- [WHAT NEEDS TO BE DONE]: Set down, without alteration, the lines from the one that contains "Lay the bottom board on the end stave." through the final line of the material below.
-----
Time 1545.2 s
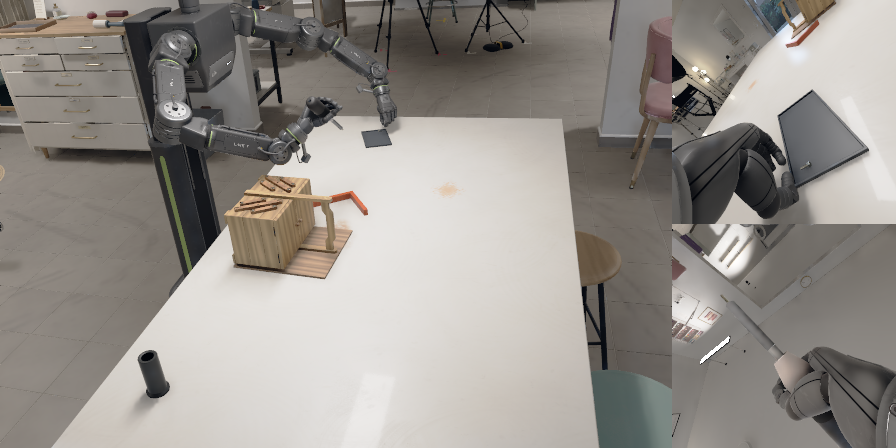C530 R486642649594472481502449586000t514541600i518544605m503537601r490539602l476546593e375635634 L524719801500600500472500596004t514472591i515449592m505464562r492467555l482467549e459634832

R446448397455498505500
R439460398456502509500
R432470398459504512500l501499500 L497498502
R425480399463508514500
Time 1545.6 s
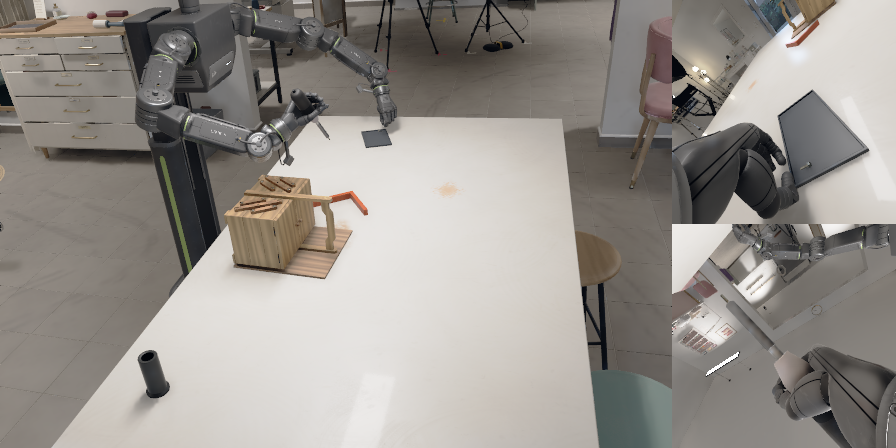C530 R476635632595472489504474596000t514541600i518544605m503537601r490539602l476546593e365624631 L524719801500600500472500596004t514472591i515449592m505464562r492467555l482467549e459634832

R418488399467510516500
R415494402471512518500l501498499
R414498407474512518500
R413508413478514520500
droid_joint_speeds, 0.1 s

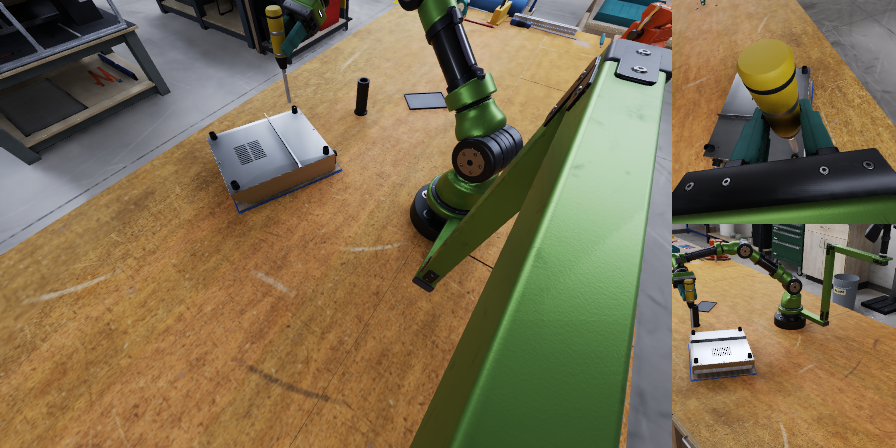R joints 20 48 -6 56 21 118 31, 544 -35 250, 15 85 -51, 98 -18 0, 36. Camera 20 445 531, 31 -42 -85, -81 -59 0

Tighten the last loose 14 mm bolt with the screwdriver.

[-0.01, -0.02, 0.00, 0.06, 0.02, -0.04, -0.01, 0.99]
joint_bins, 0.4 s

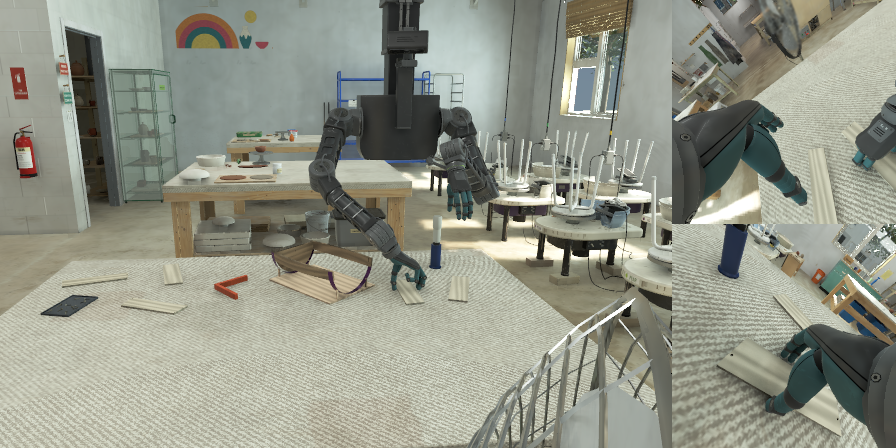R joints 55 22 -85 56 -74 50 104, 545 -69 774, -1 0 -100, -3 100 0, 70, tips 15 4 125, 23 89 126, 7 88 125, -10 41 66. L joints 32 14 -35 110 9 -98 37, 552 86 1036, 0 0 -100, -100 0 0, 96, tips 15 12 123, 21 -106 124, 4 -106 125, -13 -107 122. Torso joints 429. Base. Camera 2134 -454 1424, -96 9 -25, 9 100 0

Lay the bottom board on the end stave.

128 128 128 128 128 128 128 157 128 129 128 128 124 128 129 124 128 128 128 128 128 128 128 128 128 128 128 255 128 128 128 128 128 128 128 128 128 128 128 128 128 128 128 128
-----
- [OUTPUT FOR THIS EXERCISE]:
Lay the bottom board on the end stave.

128 128 128 128 128 128 128 157 128 129 128 128 124 128 129 124 128 128 128 128 128 128 128 128 128 128 128 255 128 128 128 128 128 128 128 128 128 128 128 128 128 128 128 128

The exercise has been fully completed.